Yes, that thing that looks like it’s wearing headgear out of the Poker Face video is an armadillo, they do live in Brazil, though not with the frequency that they used to. And that’s the point. The three-banded version of the quasi-mammalian mammal used to have a reliable home in Brazil’s northeast, but as with everything, everywhere in the world, that’s changing. Habitat destruction had lod to a swift downturn in the three-banded armadillo’s numbers.
The mascot, yet unnamed, should help bring attention to the armadillo’s plight, even if it looks nothing like the real thing. The three-banded armadillo is brown with brown highlights, with a few more hints of brown. Having a mascot accurately capture that reality would defeat the purpose, hence the Pokemon character to the right. The only thing real armadillos have with Pokemon is the ability to make themselves into a ball.

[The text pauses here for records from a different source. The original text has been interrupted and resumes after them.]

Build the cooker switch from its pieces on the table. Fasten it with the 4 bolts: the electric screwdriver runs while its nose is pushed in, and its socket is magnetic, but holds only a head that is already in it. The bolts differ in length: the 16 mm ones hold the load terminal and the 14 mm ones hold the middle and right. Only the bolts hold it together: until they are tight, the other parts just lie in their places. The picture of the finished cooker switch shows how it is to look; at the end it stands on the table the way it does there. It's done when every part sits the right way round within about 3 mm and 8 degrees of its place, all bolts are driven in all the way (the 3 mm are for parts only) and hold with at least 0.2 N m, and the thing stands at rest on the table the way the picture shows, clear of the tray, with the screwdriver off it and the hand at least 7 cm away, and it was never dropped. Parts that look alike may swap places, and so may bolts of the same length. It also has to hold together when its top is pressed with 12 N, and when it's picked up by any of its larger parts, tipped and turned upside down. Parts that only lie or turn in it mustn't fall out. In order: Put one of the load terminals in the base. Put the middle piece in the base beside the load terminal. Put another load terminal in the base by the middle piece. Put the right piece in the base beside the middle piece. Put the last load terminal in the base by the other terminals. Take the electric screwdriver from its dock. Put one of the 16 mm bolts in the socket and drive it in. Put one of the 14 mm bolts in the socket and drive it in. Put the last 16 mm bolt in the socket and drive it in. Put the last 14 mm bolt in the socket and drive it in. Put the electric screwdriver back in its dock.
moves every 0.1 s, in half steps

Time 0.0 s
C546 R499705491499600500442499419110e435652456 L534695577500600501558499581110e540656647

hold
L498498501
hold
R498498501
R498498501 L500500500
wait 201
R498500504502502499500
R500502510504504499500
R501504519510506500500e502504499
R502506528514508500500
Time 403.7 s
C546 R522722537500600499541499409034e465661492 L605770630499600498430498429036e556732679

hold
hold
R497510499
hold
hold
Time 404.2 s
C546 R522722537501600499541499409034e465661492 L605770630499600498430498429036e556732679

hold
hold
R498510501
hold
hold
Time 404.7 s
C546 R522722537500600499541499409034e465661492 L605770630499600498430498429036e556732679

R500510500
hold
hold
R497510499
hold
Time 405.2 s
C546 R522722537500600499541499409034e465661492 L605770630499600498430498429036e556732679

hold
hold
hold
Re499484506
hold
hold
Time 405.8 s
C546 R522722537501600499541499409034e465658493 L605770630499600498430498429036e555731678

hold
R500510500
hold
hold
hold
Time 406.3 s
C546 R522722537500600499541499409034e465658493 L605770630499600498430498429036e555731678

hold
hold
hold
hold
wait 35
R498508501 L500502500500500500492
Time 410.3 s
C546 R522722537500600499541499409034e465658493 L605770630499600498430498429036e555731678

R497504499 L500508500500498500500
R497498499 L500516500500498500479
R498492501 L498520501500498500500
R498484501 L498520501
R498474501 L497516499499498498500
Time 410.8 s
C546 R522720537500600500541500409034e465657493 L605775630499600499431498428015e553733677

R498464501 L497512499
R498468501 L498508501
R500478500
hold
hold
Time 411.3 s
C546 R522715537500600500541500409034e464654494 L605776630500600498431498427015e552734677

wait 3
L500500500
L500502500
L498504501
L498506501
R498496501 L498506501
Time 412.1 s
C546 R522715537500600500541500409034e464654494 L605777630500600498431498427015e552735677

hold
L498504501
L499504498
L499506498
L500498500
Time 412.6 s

Brazil legend Ronaldo was at today’s unveiling in Rio de Janeiro:
“I’m delighted to welcome such an important member to the 2014 team,” said Ronaldo. “The mascot will play a key ambassadorial role in the next two years. I’m sure he will inspire many young football fans in Brazil and all over the world with the great passion which he has for the sport and for his country.”
FIFA Secretary General Jerome Valcke was also on hand. Not surprisingly, he emphasized how significant it was for a group of affluent men from Zurich to change the world through mascots:
“The fact that the three-banded armadillo is a vulnerable species is very fitting,” said FIFA Secretary General Jérôme Valcke. “One of the key objectives through the 2014 FIFA World Cup is to use the event as a platform to communicate the importance of the environment and ecology. We are glad to be able to do so with the help of a mascot who I’m sure will be much-loved, not only in Brazil, but all over the world.”
Now all we need is a name. Brazilians will get to choose from one of three options: Amijubi, Fuleco and Zuzeco. Voting closes mid-November.